To run with the associated Jupyter Notebook for fine-tuning, please see the running and fine-tuning addendum section for set up of the Jupyter Notebook. You can run these steps directly in the Jupyter interface.

 

 

 

Intel® Tiber™ AI Cloud

 

Jupyter* Notebook

 

Run and Fine-Tune

Fine-tuning a Simple GPT Model 

Start with a simple example of fine-tuning from the Hugging Face* language modeling page. This is using the wikitext dataset to fine-tune the gpt2 model. The fine-tuning of this model takes only a few minutes and the fine-tuned model output is placed in the test_clm folder. 

python run_clm.py \
--model_name_or_path gpt2 \
--dataset_name wikitext \
--dataset_config_name wikitext-2-raw-v1 \
--per_device_train_batch_size 4 \
--per_device_eval_batch_size 4 \
--do_train \
--do_eval \
--overwrite_output_dir \
--report_to none \
--output_dir ./test-clm \
--gaudi_config_name Habana/gpt2 \
--use_habana \
--use_lazy_mode \
--use_hpu_graphs \
--throughput_warmup_steps 3

Fine-tuning the Llama 3 70B Model 

Once simple fine-tuning is complete, start running the full Llama 3 70 model for fine-tuning. Since the Llama 3 70B is a large model, employ the DeepSpeed* library to more efficiently manage the memory usage of the local HBM memory on each Intel Gaudi card. This example also deploys some additional techniques for fine-tuning:  

  • Parameter Efficient fine-tuning (PEFT) is a strategy for adapting large pre-trained language models to specific tasks.  Instead of fine-tuning the entire pre-trained model, PEFT adds a task-specific layer or a few task-specific layers on top of the pre-trained model. These additional layers are relatively smaller and have fewer parameters compared to the base model.
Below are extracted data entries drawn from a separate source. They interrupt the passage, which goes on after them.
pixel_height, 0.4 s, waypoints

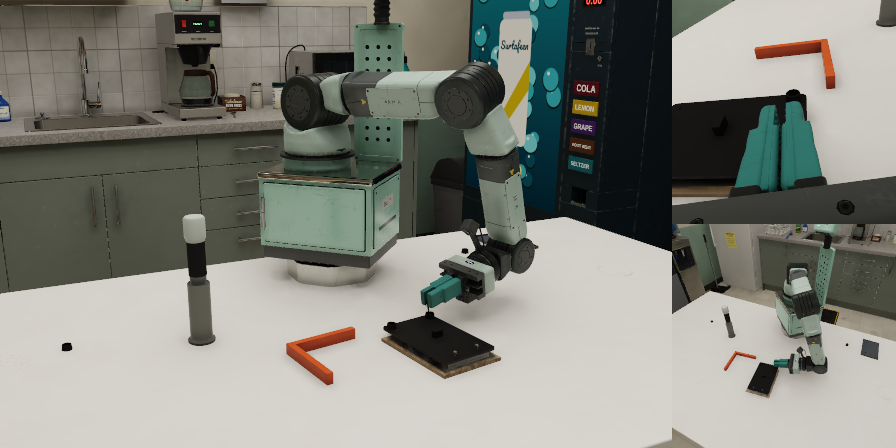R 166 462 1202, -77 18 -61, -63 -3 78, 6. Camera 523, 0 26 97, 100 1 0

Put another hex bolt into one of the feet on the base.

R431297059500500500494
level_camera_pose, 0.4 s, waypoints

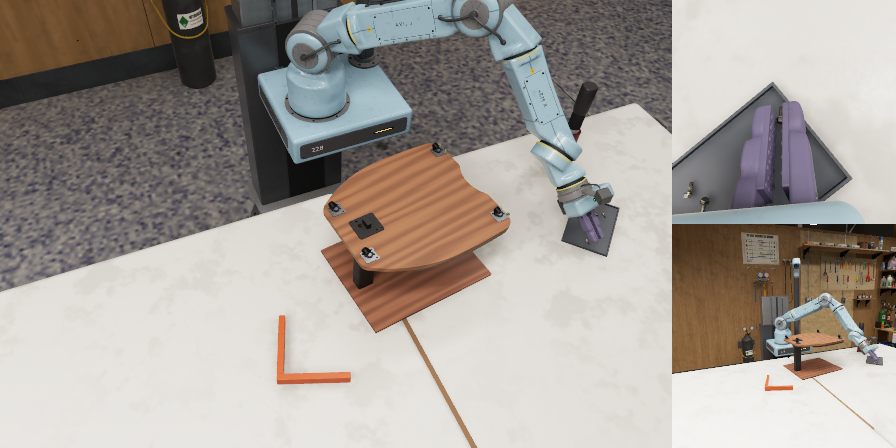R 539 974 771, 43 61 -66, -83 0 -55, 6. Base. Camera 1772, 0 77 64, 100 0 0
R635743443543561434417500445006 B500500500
  • DeepSpeed significantly optimizes training efficiency, reducing both computational and memory requirements. It enables the handling of extremely large models by providing advanced parallelism techniques and memory optimization strategies

  • Flash attention is used to reduce memory usage and enhance computational speed through a fused implementation. This includes the use of the FusedSDPA (Scaled Dot Product Attention) applies similar principles to the Intel Gaudi processor environment, optimizing the scaled dot product attention function with reduced memory usage and faster performance while maintaining compatibility with standard PyTorch* functionality.
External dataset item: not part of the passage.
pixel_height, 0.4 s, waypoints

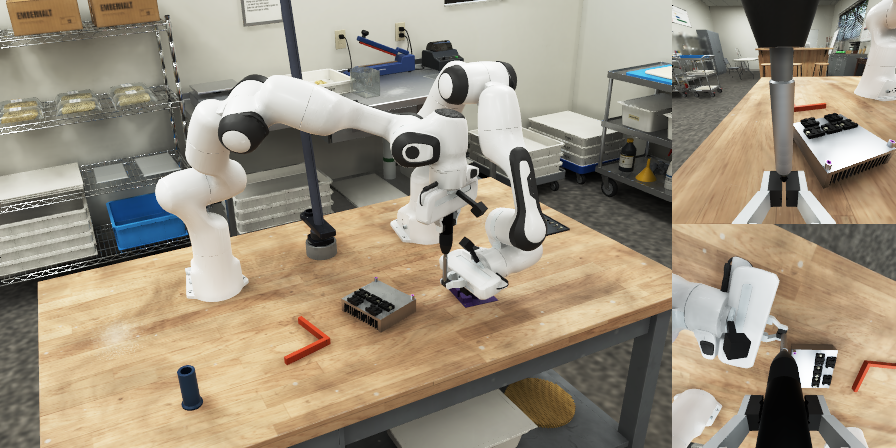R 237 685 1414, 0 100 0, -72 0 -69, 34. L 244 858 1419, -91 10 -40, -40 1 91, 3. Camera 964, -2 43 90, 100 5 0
  • Setting epochs = 2; this is enough to ensure that the training loss is below 1.0, running any more epoch is not needed. 
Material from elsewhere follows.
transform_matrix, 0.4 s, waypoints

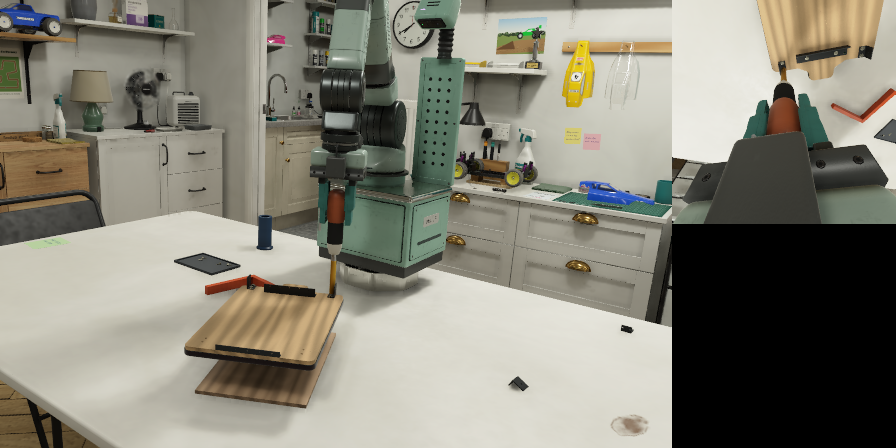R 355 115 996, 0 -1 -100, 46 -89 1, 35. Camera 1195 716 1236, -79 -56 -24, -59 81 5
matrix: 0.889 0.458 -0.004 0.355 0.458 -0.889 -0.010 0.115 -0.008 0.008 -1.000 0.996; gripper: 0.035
PT_HPU_MAX_COMPOUND_OP_SIZE=10 DEEPSPEED_HPU_ZERO3_SYNC_MARK_STEP_REQUIRED=1 \
python3 ../gaudi_spawn.py --use_deepspeed --world_size 8 run_lora_clm.py \
--model_name_or_path meta-llama/Meta-Llama-3-70B-Instruct \
--deepspeed llama2_ds_zero3_config.json \
--dataset_name tatsu-lab/alpaca \
--bf16 True \
--output_dir ./llama3_fine_tuning_output \
--num_train_epochs 2 \
--max_seq_len 2048 \
--per_device_train_batch_size 10 \
--per_device_eval_batch_size 10 \
--gradient_checkpointing \
--evaluation_strategy epoch \
--eval_delay 2 \
--save_strategy no \
--learning_rate 0.0018 \
--warmup_ratio 0.03 \
--lr_scheduler_type "cosine" \
--logging_steps 1 \
--dataset_concatenation \
--attn_softmax_bf16 True \
--do_train \
--do_eval \
--use_habana \
--use_lazy_mode \
--pipelining_fwd_bwd \
--throughput_warmup_steps 3 \
--report_to none \
--lora_rank 4 \
--lora_target_modules "q_proj" "v_proj" "k_proj" "o_proj" \
--validation_split_percentage 4 \
--use_flash_attention True \
--flash_attention_causal_mask True

The result of the run shows that the fine-tuning of the model required only 38 minutes and achieved 2.2 samples (or sentences) per second. 

***** train metrics ***** 
  epoch                       =        2.0 
  max_memory_allocated (GB)   =      94.53 
  memory_allocated (GB)       =      27.15 
  total_flos                  =  1037280GF 
  total_memory_available (GB) =      94.62 
  train_loss                  =     1.1525 
  train_runtime               = 0:38:47.30 
  train_samples_per_second    =      2.221 
  train_steps_per_second      =      0.028 

The output of the run is in the llama3_fine_tuning_output folder. The full model is the adapter_model.safetensors which contains the additional weights generated by the parameter efficient fine-tuning. These weights can used for inference.